Along with the Japanese Nikkei 225, which is also relatively old (1949), it is one of the rare stock indices to retain this methodology. It is important to understand that the DJIA is not representative of the market capitalization of the companies that make it up and that it therefore only constitutes a very random sample of the entire American market. The selection criterion is the sector, then the capitalization in the sector.
Since 1928, it has included thirty NYSE stocks. The stocks are chosen for their representativeness, including their market capitalization within each sector. The Wall Street Journal team (owned by Dow Jones) is responsible for choosing the stocks. Companies in the transportation or service sectors (since they are present in specific indices) are excluded from the index.
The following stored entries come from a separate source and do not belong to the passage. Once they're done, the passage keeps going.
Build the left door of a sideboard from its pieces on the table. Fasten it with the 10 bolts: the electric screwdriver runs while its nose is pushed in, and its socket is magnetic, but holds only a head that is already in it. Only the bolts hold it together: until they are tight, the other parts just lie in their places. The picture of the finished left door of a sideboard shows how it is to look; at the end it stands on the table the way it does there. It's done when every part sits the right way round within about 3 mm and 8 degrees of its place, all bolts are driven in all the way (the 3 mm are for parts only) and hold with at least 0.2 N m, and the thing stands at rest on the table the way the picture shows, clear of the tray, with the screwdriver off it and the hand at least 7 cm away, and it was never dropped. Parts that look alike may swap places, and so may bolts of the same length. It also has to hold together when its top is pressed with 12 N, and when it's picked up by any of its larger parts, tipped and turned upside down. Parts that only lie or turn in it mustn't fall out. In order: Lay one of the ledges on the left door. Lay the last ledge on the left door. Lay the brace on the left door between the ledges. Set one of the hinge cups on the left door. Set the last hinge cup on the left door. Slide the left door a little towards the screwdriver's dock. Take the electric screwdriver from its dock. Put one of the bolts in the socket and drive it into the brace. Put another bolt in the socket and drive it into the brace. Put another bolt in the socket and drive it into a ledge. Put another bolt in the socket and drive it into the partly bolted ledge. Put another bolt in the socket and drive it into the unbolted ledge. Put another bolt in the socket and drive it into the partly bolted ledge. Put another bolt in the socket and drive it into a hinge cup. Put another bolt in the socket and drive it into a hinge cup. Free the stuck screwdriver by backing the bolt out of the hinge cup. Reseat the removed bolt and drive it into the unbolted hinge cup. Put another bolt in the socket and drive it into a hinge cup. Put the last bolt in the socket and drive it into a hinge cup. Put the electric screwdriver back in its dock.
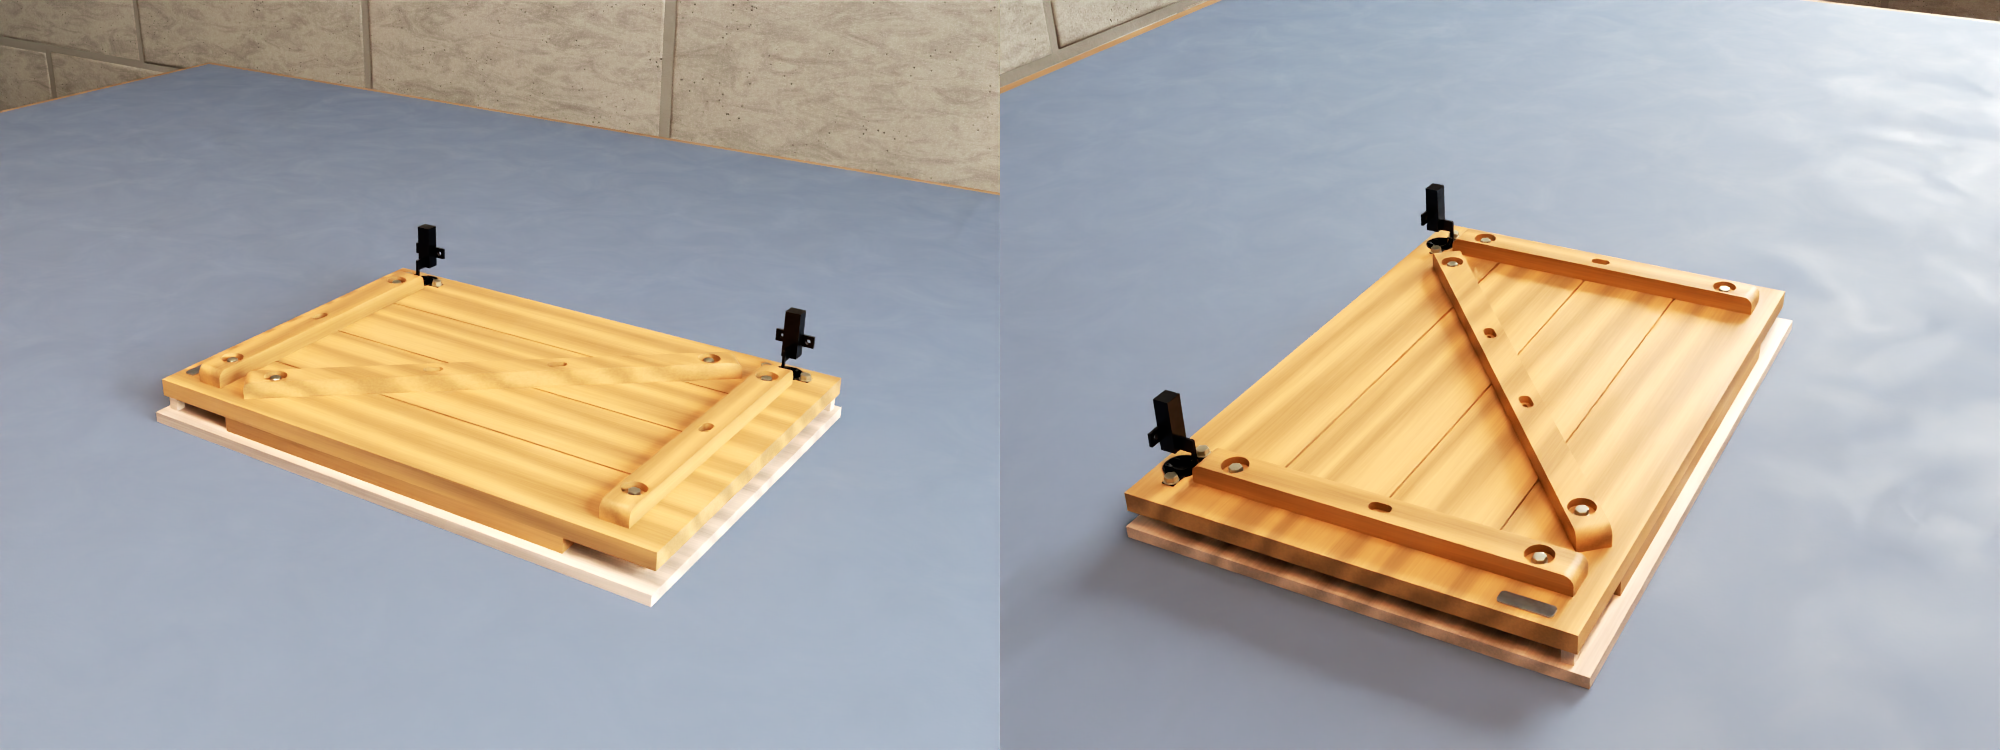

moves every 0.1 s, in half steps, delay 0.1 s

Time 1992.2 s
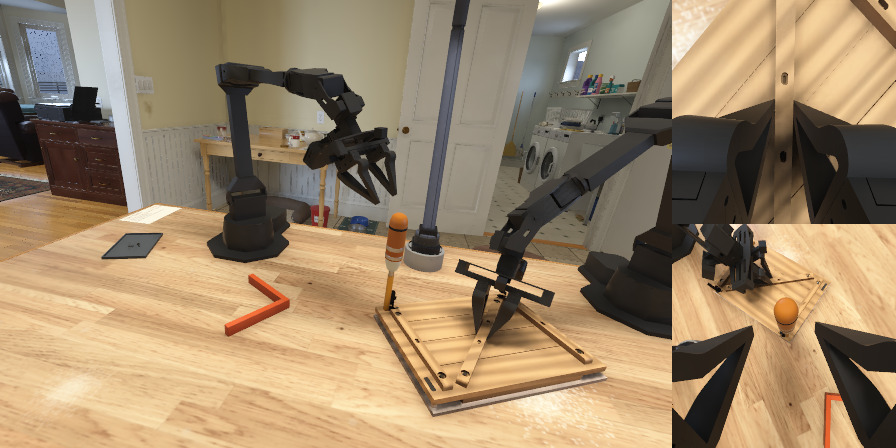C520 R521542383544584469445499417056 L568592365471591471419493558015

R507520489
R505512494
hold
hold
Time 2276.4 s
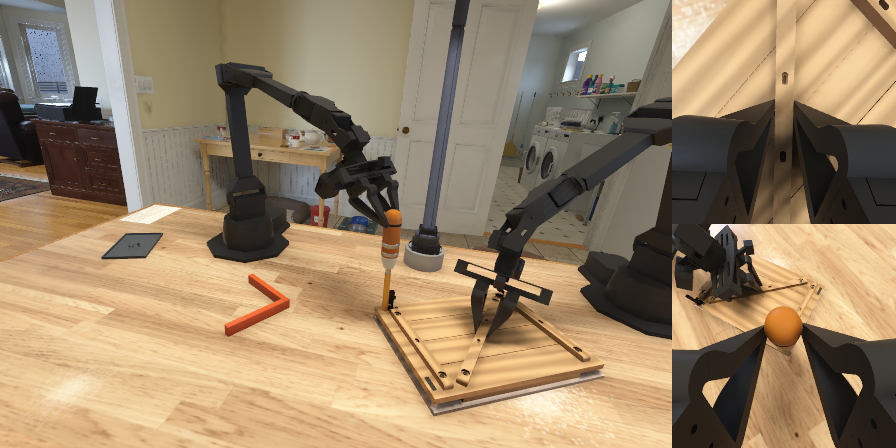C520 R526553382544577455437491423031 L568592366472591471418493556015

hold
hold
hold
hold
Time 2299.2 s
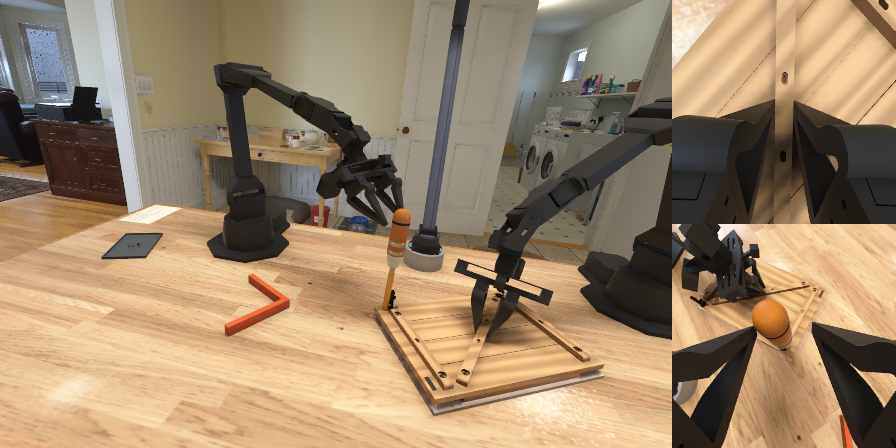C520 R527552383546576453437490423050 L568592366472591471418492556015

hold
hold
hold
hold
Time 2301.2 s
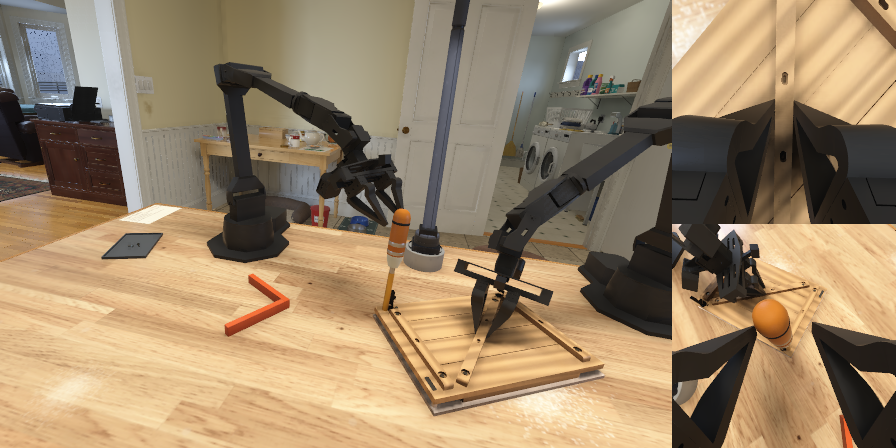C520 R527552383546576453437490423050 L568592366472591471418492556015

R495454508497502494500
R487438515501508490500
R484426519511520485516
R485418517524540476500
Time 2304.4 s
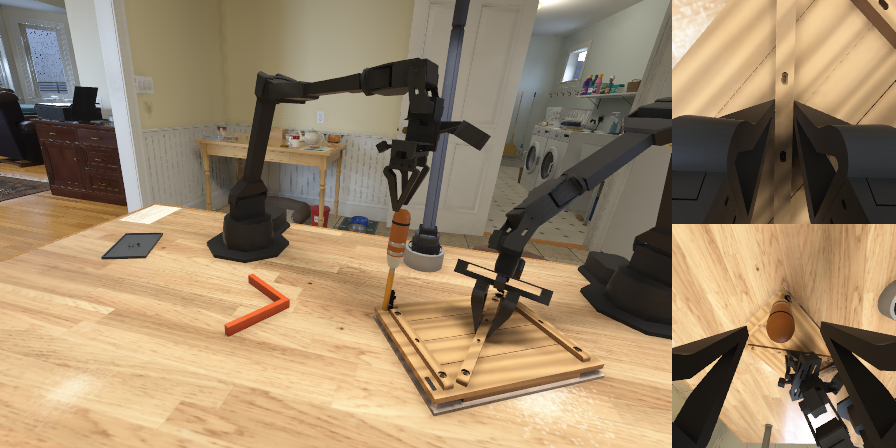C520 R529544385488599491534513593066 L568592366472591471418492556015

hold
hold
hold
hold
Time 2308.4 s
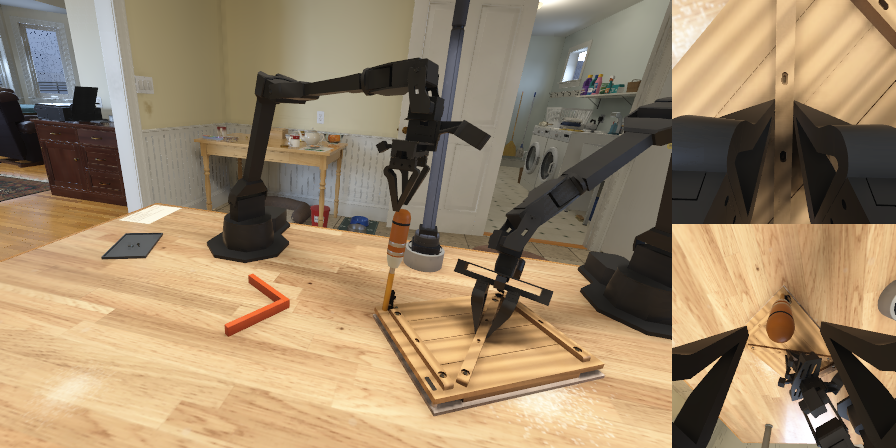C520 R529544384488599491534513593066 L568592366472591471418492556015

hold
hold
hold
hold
To enter, companies must both demonstrate long-term historical growth and enjoy broad investor interest.
For managers, the S&P 500, created in 1957, is the best barometer of the health of the American stock market. This index is based on a much larger sample (currently 503 stocks, representing nearly 80% of the total capitalization of Wall Street) whose components are weighted according to their real capitalization.
For example, Microsoft, Apple, Nvidia and Amazon weigh the most heavily in the S&P 500, while Goldman Sachs benefits from a disproportionate weight in the Dow Jones simply because its nominal price is particularly high (a bit like if ID Logistics was the third weighting of the French SBF 120).
To be included in this index, the company must have a market capitalization greater than 18 billion dollars and a positive net profit for the last quarter as well as for the cumulative total of the last four quarters, in American accounting data (US GAAP).
Recent notable entries include Uber in December 2023, just over four years after its initial public offering. The ride-hailing company entered the big leagues after ticking all the boxes, posting $1.05 billion in cumulative profits over the last four quarters prior to its entry into the S&P 500.
The rules set by S&P Global also imply that a company must be “domiciled in the United States” to be included in its reference indices. This was a formality for Uber. But for other companies, this clarification was worth establishing. The question had in fact been raised after Totalenergies announced that it wanted to study a primary listing on the New York Stock Exchange at the end of April.
“You know the answer to the question and you know very well that you cannot join the S&P 500 if you are not domiciled in the United States, which is what we do not want to do,” replied Patrick Pouyanné, CEO of Totalenergies, to a question posed by a Goldman Sachs analyst.